Project Details
Characterization of the role of microRNAs in spatiotemporal patterning of the vertebrate spinal cord
Applicant
Estelle Renaux, Ph.D.
Subject Area
Developmental Neurobiology
Term
since 2025
Project identifier
Deutsche Forschungsgemeinschaft (DFG) - Project number 573237392
How the immense diversity of neuronal cell types is specified and reproducibly generated during embryonic development remains a fundamental question of developmental biology.

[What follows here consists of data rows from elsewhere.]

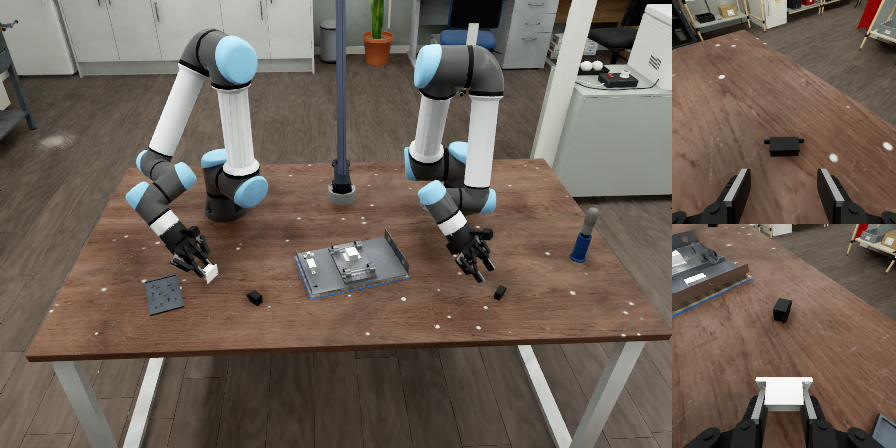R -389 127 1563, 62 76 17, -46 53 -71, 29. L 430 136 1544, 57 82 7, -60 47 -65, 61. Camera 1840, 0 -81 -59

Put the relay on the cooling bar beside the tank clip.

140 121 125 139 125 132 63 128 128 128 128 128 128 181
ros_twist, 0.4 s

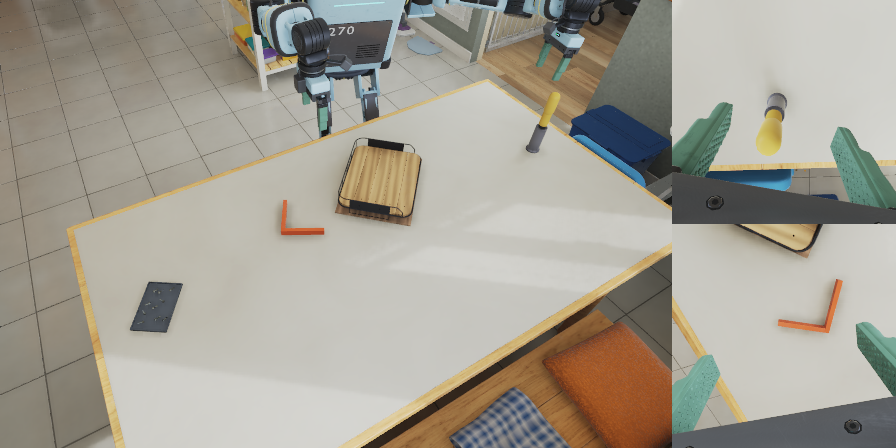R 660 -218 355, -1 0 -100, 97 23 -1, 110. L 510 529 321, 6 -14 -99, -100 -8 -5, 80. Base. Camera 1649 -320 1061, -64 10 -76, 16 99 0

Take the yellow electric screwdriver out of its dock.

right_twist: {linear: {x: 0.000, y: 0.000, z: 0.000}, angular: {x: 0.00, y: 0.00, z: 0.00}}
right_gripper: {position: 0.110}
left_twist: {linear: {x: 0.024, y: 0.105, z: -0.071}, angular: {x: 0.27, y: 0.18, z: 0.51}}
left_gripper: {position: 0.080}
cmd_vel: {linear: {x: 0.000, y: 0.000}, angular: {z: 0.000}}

In the developing spinal cord, spatially defined cardinal classes of neurons are partitioned into molecularly and functionally distinct subtypes by a shared temporal patterning program. Early-born neurons express Onecut-family TFs, intermediate neurons Pou2f2 and Zfhx2-4, and late-born neurons Nfia/b/x and Neurod2/6. How this temporal patterning program is regulated is largely unclear. MicroRNAs are an important class of small non-coding RNAs that bind mRNAs in sequence-specific manner and thereby inhibit their translation and promote their degradation. My preliminary data show that deletion of Dgcr8, which disrupts microRNA biogenesis, results in the complete loss of late temporal identity neurons, while causing a concomitant increase in early and intermediate identity neurons. microRNAs thus appear to play a critical role in temporal patterning of the developing spinal cord. To test this hypothesis, I first aim to comprehensively characterize the transcriptional changes in neuron and progenitor cell populations throughout the spinal cord in the Dgcr8 mutants by single cell RNA sequencing. Candidate microRNAs that may underlie such transcriptional changes, including miR-9 and let-7, which I have already identified as potential candidates involved in temporal patterning, will then be further analyzed using in ovo electroporation and a stem cell-based in vitro differentiation model. My preliminary analysis moreover suggests that miR-9 controls temporal patterning in a level-dependent manner – a hypothesis I aim to test by assessing the phenotypic consequences of targeted deletion of miR-9 from an increasing number of its host genes. Collectively, the anticipated results of this study will provide detailed insights into the role of microRNAs in neuronal subtype specification in the developing spinal cord. Such detailed understanding may pave the way for the rational design of differentiation and reprogramming protocols aimed at generating specific neuronal subtypes for disease modeling and regenerative medicine applications.